Sarah Pickman: You’ve worked in the field of data visualization for a long time, but I think it’s fair to say that in the last ten years or so it’s really become a “hot” field in the larger world, not just in academia. As someone who has been researching data visualization for several decades, what changes have you seen as this field has attracted more attention?
Holly Rushmeier: I came to Yale in 2004, and for the first couple of terms I was teaching an introductory course in visualization. But the interest just wasn’t there. People didn’t seem to get how important visualization is. So I mostly dropped it from my teaching for a few years. And then ten years ago it finally hit, and places like the New York Times and Washington Post started having visualization specialists as part of their staff, doing what I’d call responsible visualizations. They were really engaging with the questions of when to use hue variations, when to use color variations, when you use numbers of dots instead of radii of circles —basic principles of visualization. There was data visualization in the 1980s and 1990s of course, including in news media, but it’s only been more recently that we’ve had the convergence of people familiar with best principles and good tools—especially particular languages, interfaces, and products like Tableau.

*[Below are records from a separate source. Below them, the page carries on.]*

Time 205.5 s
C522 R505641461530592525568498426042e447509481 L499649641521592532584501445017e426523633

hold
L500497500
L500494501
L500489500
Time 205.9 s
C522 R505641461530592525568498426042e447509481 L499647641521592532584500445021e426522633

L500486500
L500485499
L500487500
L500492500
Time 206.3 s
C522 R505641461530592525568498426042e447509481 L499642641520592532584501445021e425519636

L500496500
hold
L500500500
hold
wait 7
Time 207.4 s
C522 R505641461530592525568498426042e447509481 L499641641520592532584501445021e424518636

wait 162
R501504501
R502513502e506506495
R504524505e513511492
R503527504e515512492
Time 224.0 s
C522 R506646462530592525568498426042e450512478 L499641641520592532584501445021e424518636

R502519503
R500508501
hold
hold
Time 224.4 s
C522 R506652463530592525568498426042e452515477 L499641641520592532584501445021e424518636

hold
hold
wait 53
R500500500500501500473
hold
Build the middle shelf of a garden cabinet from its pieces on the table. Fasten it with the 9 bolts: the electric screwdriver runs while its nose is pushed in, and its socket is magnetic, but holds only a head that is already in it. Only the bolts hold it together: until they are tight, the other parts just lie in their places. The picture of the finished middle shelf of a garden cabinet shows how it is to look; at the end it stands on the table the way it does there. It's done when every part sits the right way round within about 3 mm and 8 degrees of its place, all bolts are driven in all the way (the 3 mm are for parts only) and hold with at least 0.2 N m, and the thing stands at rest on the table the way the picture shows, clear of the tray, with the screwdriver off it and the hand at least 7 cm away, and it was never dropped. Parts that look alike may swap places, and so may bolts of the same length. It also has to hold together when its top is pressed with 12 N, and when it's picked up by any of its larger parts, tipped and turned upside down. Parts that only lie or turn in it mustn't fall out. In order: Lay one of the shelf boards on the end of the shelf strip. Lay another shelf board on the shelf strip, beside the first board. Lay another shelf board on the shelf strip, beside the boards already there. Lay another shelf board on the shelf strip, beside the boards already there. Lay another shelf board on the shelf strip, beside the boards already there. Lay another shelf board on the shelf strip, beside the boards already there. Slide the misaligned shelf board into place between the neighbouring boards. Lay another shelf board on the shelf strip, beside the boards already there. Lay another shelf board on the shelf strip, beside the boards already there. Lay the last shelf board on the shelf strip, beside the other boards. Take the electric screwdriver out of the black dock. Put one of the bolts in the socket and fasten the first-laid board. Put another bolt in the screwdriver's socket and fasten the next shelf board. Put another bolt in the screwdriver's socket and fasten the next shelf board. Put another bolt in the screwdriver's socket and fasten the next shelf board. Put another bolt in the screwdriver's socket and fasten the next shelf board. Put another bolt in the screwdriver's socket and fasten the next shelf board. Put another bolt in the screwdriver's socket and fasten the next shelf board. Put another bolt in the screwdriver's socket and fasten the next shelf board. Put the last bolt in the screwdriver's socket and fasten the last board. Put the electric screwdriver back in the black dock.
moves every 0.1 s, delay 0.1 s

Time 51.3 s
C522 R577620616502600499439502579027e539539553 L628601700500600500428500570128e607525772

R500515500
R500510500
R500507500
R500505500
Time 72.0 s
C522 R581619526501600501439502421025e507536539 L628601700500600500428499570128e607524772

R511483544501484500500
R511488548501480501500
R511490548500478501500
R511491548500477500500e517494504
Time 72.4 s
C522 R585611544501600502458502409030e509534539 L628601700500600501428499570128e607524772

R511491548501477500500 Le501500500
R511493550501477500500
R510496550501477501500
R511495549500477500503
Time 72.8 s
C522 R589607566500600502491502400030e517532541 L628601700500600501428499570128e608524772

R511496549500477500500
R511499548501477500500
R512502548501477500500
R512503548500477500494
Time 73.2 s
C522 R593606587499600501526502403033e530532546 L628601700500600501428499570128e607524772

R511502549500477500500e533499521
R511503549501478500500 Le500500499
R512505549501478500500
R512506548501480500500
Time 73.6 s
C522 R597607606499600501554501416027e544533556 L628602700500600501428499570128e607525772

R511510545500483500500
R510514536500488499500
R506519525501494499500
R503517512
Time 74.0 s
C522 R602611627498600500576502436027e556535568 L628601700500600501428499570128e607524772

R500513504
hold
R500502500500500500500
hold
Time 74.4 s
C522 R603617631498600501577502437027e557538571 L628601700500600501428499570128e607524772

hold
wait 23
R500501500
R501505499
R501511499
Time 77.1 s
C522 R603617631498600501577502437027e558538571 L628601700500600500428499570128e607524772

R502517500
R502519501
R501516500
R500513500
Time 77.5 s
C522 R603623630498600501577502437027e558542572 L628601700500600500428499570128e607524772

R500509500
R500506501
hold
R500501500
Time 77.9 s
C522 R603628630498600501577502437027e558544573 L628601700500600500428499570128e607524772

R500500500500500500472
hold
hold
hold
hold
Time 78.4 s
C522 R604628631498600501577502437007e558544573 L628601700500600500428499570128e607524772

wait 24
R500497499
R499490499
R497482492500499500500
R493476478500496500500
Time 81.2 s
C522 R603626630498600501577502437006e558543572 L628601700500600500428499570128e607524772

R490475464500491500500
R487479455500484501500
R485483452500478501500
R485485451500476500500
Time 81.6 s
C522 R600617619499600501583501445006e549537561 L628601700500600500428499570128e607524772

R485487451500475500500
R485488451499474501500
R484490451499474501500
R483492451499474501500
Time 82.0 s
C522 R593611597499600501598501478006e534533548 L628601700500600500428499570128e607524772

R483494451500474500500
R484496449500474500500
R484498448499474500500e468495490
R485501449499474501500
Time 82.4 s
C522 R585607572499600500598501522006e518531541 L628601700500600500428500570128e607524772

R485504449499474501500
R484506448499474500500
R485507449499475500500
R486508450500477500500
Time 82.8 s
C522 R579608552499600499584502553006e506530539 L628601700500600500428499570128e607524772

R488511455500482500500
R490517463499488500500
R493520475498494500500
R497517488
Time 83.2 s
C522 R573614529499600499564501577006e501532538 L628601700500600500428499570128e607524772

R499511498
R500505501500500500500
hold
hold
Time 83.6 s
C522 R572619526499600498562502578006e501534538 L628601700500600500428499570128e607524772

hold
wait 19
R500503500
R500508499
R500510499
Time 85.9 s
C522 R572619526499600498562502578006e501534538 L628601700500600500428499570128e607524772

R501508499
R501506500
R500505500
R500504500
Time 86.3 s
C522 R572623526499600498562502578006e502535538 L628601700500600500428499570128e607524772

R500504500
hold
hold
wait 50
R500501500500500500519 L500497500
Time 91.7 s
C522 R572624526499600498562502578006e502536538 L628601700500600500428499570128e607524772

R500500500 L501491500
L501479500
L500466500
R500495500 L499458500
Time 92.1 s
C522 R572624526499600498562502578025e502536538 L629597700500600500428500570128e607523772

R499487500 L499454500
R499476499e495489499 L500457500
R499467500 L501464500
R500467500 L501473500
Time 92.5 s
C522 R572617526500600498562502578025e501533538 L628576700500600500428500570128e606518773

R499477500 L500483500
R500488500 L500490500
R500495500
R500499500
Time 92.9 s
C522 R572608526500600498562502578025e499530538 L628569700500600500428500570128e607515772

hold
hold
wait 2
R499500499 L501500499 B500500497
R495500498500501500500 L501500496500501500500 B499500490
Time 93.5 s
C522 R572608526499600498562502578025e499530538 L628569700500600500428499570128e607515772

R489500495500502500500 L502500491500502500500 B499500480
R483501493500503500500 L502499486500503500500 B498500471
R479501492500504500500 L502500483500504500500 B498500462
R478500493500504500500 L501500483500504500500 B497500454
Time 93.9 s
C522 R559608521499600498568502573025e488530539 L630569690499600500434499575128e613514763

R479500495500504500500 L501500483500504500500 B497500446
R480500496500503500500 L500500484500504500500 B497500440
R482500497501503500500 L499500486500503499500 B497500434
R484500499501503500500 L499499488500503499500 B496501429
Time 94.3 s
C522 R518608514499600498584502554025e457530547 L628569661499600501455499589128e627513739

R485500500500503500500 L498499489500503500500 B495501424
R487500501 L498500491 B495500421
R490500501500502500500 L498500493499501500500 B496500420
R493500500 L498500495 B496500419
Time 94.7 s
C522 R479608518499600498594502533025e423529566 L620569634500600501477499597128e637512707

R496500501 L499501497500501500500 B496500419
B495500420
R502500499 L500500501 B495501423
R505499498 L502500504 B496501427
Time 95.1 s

The highest award in computer science is the Turing Award, and this year it was awarded to two people, Dr. Pat Hanrahan and Dr. Ed Catmull, for their work in computer animation—they were both early figures at Pixar. But interestingly, even though he is connected to this pioneering company in digital animation, I’d say Dr. Hanrahan is even more notable for his work as one of the co-founders of the company that developed Tableau, because Tableau has really enabled people to effectively and responsibly make very sophisticated visualizations of data. And data visualization has become such an important tool for giving the public access to critical information.
Sarah Pickman: I imagine that at Yale, this broader interest in, and demand for, good data visualization has translated into more interest in this area than in 2004!
Holly Rushmeier: Yes, in the last few years I’ve taught a junior/senior level undergraduate class on visualization a few times and it’s become much more popular than when I first started teaching at Yale, especially since computer science has also become a much more popular major. One of the great things to see is that in general a lot of students are interested in using digital technologies to address societal problems: conveying accurate information to the public, engaging in green engineering, applying them to medicine and law.
For example, graduating Yale seniors submitted their senior projects in the spring, and we had a number of students in computer science researching topics related to law and privacy and security in the digital realm. These projects had an obvious technical component, but also asked humanities-type questions about human wants and behaviors. There are also students working on projects with significant visualization components, including one student who looked at capital punishment in the U.S. going back to the seventeenth century, and one looking at the impact of the digital divide; that is, unequal access to computing and the Internet. These students are using computing for projects that some people may not have thought about as being “computer” problems in the past.